The paper goes to extreme details of explaining exactly how they achieved this, which is beyond this issue. But it’s important to understand that even a simple fitness tracker could be used for monitoring COVID-19 patients in a smart hospital for timely intervention.
Extending it with blockchain
As I was in the process of collecting resources for this issue, I stumbled upon a report that explains hospital devices are severely vulnerable to hacks. It analyses over 10 million devices at over 300 hospitals and other healthcare facilities around the world.
Any device connected to the internet can be subject to hacks. But hospitals deal with sensitive data and patients that are dependent on the devices working flawlessly.
In some hospitals, infusion pumps can remotely connect to electronic medical records and pull the correct medication dosage.

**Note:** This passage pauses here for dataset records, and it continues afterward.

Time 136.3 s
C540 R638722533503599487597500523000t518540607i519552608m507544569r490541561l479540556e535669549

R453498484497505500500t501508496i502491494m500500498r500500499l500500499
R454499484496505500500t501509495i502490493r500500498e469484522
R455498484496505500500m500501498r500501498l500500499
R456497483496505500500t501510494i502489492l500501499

The report suggest 73% of these infusion pumps are severely vulnerable to hacks.
It also struck me that running outdated Windows operating systems also poses a severe risk. The problem is that many of them are used almost continuously, which gives hospital security teams very little downtime to update them.

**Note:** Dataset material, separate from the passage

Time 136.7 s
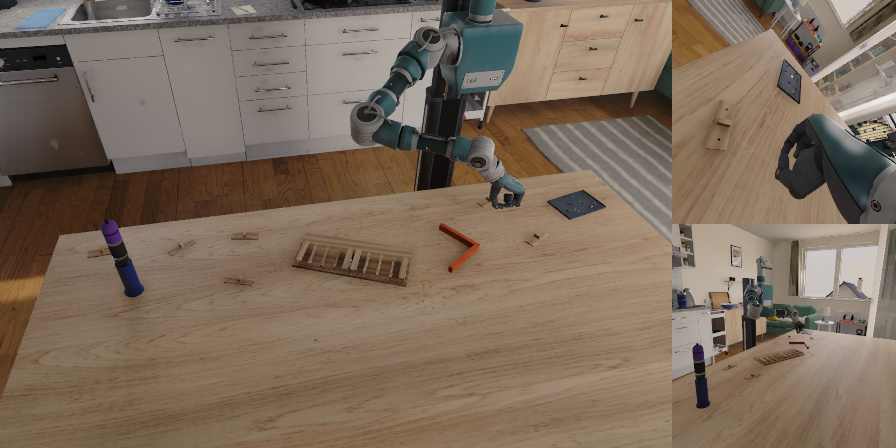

With the adoption of 5G technologies like in the examples above, the security question is even more important. Especially because of 5G itself could be vulnerable. There will be even more devices connected with each other and even more data will be shared among them. “This can raise the attack surface for these devices to a substantial scale, and the capacity for DDoS attacks, cryptojacking, and other cyberattacks could boost proportionally” (source).
Whereas most of the above is theoretical and might be different in practice, the security risks simply have to be taken seriously.
An idea how to secure data exchange between these devices is blockchain technology.
IOTA is a type of blockchain built as the distributed ledger specifically for IoT (and Internet of Everything). It overcomes the cost and scalability limitations of blockchain. This means it uses relatively little energy, has no transaction fees, and runs quickly. Another advantage is that it’s distributed, which increases its security. There are already concrete examples of using IOTA in data transfer between devices.
I think such applications of blockchain technologies are very valuable and useful. But most importantly, they solve real problems. The challenge is always applying these solutions in real-life. But I remain optimistic that because IoT is inevitable, so are the solutions to its problems.